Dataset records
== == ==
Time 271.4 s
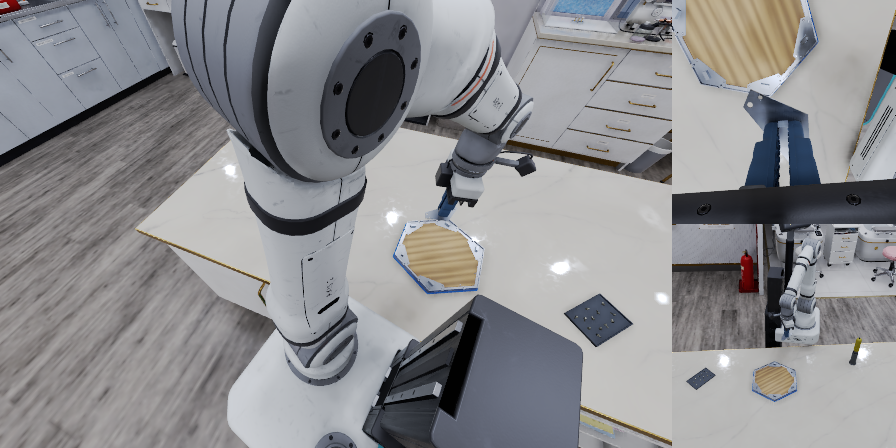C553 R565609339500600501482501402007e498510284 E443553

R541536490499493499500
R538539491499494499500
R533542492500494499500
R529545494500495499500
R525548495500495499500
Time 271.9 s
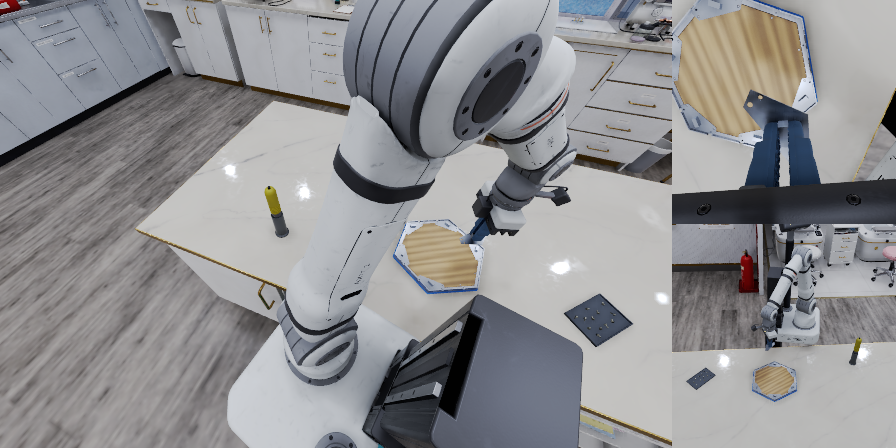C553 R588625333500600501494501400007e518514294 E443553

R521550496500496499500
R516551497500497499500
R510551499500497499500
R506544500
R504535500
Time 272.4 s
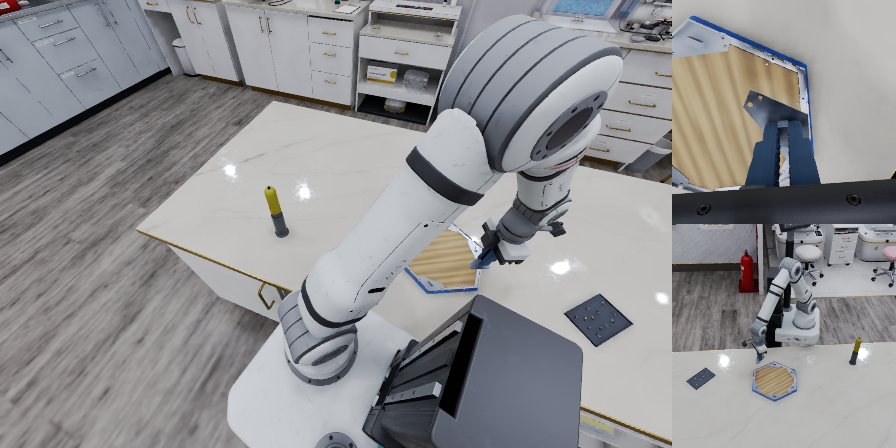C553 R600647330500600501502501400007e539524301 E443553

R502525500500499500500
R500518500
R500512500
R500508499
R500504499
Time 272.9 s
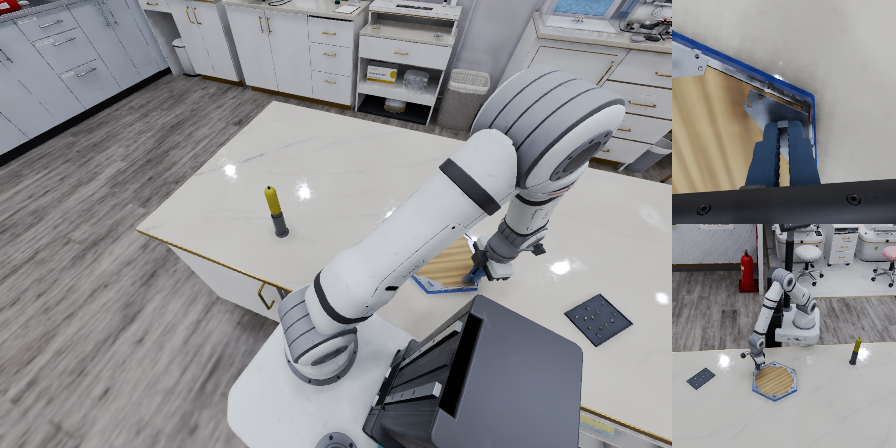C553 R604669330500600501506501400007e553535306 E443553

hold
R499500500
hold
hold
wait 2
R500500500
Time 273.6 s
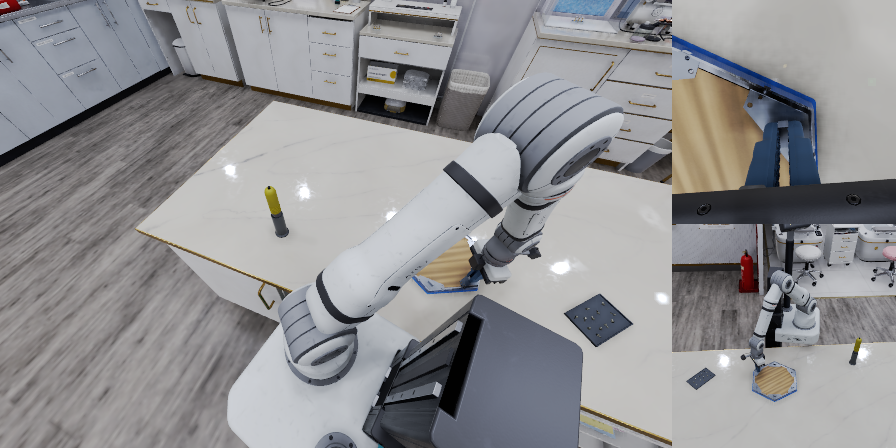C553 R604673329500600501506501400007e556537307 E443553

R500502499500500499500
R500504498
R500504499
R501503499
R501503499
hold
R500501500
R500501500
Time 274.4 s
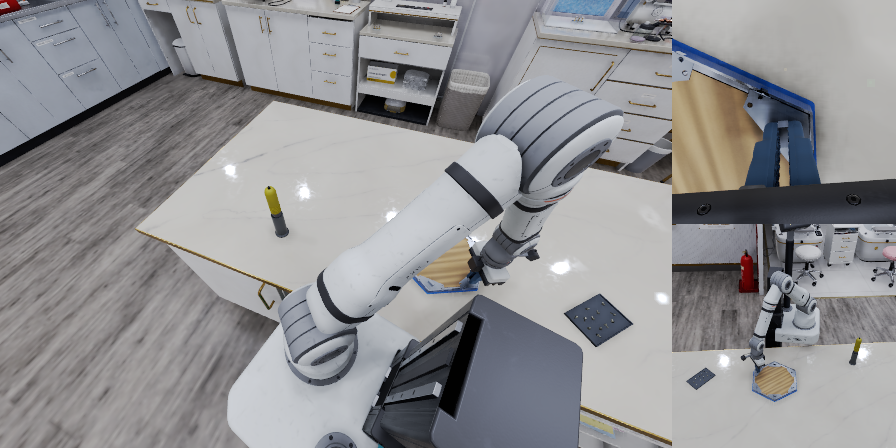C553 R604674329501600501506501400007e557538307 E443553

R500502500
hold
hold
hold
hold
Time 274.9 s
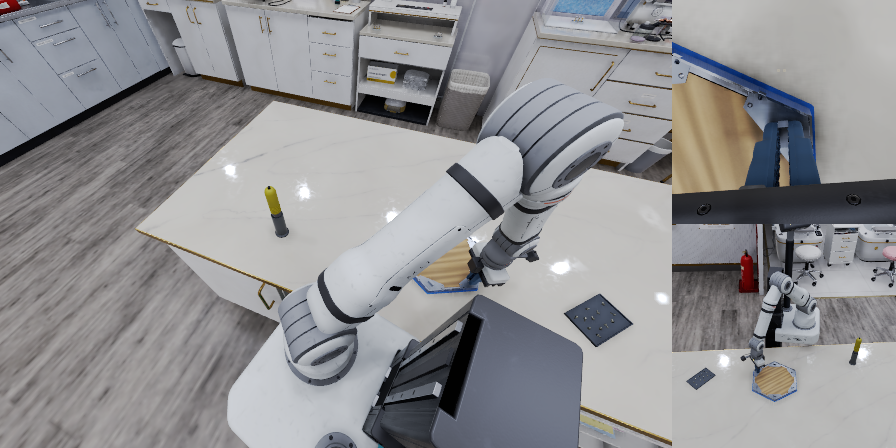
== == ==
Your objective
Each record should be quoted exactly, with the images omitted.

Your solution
Time 271.4 s
C553 R565609339500600501482501402007e498510284 E443553

R541536490499493499500
R538539491499494499500
R533542492500494499500
R529545494500495499500
R525548495500495499500
Time 271.9 s
C553 R588625333500600501494501400007e518514294 E443553

R521550496500496499500
R516551497500497499500
R510551499500497499500
R506544500
R504535500
Time 272.4 s
C553 R600647330500600501502501400007e539524301 E443553

R502525500500499500500
R500518500
R500512500
R500508499
R500504499
Time 272.9 s
C553 R604669330500600501506501400007e553535306 E443553

hold
R499500500
hold
hold
wait 2
R500500500
Time 273.6 s
C553 R604673329500600501506501400007e556537307 E443553

R500502499500500499500
R500504498
R500504499
R501503499
R501503499
hold
R500501500
R500501500
Time 274.4 s
C553 R604674329501600501506501400007e557538307 E443553

R500502500
hold
hold
hold
hold
Time 274.9 s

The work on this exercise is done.